事もあろうに10歳以上年上、しかも人妻に惚れてしまったのです。
よほど魅力を感じたのか、それとも妾腹ゆえ幼い頃(10歳)に生母と離されて
父、旅人に大宰府で育てられた淋しさから、その女性の母性に憧れを抱いたものか。
兎も角、何度も云い寄ったのでしょう。
その熱心さに根負けした相手から次のような歌2首贈られてきました。

「 神さぶと いなにはあらず はたやはた
        かくして後に さぶしけむか 」
                              巻4-762 紀郎女

( もう老いぼれだから 恋どころではないと拒むのではないのです。
 とはいうものの、こうしてお断りしたあとで淋しい気持ちになるかも
 しれません )

「神さぶ」 : 本来は「神々しく古びた」の意だが ここでは「年老いた」
「いなにはあらず」: 「私が年取っているので否というのではありませんが」
「はたやはた」:    さりとて

紀郎女は志貴皇子の孫といわれる安貴王の妻。
天智天皇の血筋を引く畏れ多い名門の主の伴侶です。
貴公子家持、よくもまぁ、思い切って口説いたものです。
さらにもう1首。

「 玉の緒を 沫緒(あわを)に縒(よ)りて 結べらば
     ありて後にも 逢はずあらめや 」 
                       巻4-763 紀郎女

( お互いの玉の緒の命を 沫緒(あわお)のように柔らかく縒り合わせて
結んでおいたならば、生き長らえたのちに お逢いできないことがありましょうや。 )

玉の緒:  「長らえる命」を「玉の緒」にみたてたもの 
玉には魂がこもるとされていた。

沫緒:   糸をゆるく縒り合わせた緒か。
      伸び縮みに融通がきくことから、「今は駄目でも将来は」の意を含む
ありて後にも:  生きながらえた後にも

将来に望みを託する形で言外に今逢うことを断った郎女。
子供のような家持をなだめながら、いささかもてあましていたのかもしれません。

当時、女性の33歳はすでに初老。

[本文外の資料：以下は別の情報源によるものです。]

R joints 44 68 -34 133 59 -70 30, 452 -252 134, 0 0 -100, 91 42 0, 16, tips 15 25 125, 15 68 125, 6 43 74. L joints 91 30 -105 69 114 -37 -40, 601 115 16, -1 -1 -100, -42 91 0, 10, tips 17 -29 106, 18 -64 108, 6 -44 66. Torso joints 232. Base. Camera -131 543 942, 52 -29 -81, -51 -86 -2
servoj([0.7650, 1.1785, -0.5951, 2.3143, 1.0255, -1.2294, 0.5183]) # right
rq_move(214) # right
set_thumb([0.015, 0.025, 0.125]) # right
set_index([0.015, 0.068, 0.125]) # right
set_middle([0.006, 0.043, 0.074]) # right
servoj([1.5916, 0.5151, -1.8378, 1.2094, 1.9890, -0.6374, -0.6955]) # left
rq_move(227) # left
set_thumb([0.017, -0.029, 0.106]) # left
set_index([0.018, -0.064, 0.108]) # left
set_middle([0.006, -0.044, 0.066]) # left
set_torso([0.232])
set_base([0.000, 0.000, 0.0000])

(30代後半との説もあり)
とはいえまだまだ色気たっぷりの美女。
しかも、思わせぶりが窺える内容の歌です。

さて、表向きは やんわりと断られた家持は、
「これは、これは脈あり」と受け止めたのでしょう。
諦めるどころか益々熱を上げます。

「 百年(ももとせ)に 老舌(おひした)出でて よよむとも
      我れはいとはじ  恋ひは増すとも 」
                              巻4-764 大伴家持

( あなたが百歳のお婆さんになって 老舌をのどかせ、よぼよぼになっても
 私は決して嫌がったりいたしません。
 それどころか、ますます恋しさが募ることでしょう。 )

老舌: 歯が抜けた口から舌の先が見えるさまをいう
よよむ: 腰が曲がってひよろひよろする
いとはじ:  嫌う

結末はどうなったのか不明ですが、若い頃から女性に関して百戦錬磨の家持のこと。
ちやっかり不倫の関係をもったかもしれません。

それにしても二人のエスプリのきいた応酬。
粋な恋をしながら楽しんでいた万葉貴族です。

「 老いて今 ひろった ちさき恋の花
            有効期限 すぎぬまに咲け 」    佐藤愛(85歳)


「ちさき」は「小さき」
この年齢にしてこの情熱。
ただただ恐れ入るばかり。

また、読売新聞読者の声に次のような投稿がありました。

『 70代後半の一人暮しの女性です。
  15年ほど前に夫に先立たれ、それ以来子どもたちに迷惑をかけぬよう
  静かに暮らしてきました。
  ところが2年前、同じような境遇の男性と知り合いました。
  初めは話をするだけでしたが、やがて深い仲に。
  彼は
「 残り少ない人生、楽しく暮らさないと老いる一方です。
    誰にも迷惑をかけなければいい。
    二人だけの秘密にしましょう」 
  と云います。
  彼の優しさが涙の出るほどうれしく、元気をもらった気がしています。
  ただ、一人で考えると心配なことも。
  子どもが知ったらどう思うでしょうか。
  また、ほかの人と親しげに話していると激しい嫉妬に襲われ
自分が嫌になります。
でも彼のことはあきらめられず、次に会うのを楽しみにしている私。
こんな恋は不倫ですか。
老いらくの恋はいけないことでしょうか。
恋は元気の源なのでしようか 』  (2010年1月8日)
 
現代人も万葉人に負けず劣らずの老いらくの恋。
受け止め方もまた、人それぞれでありましょう。

恋に限らず高齢になっても、なお心身共に衰えず、生涯現役を貫いている方々に
共通していることは、次の詩を実践し続けておられる結果ではないでしょうか。

「 青春とは人生のある期間を言うのではなく心の持ちかた言う。
  たくましい意思、ゆたかな想像力、炎える情熱、
  臆病で弱い意思を却(しりぞけ)る勇気、安易を振り捨てる冒険心、
  こういう様相を青春というのだ。
  年を重ねただけで人は老いない。
  理想を失うとき初めて老いがくる。 」
                         サムエル・ウルマン 青春(一部を意訳)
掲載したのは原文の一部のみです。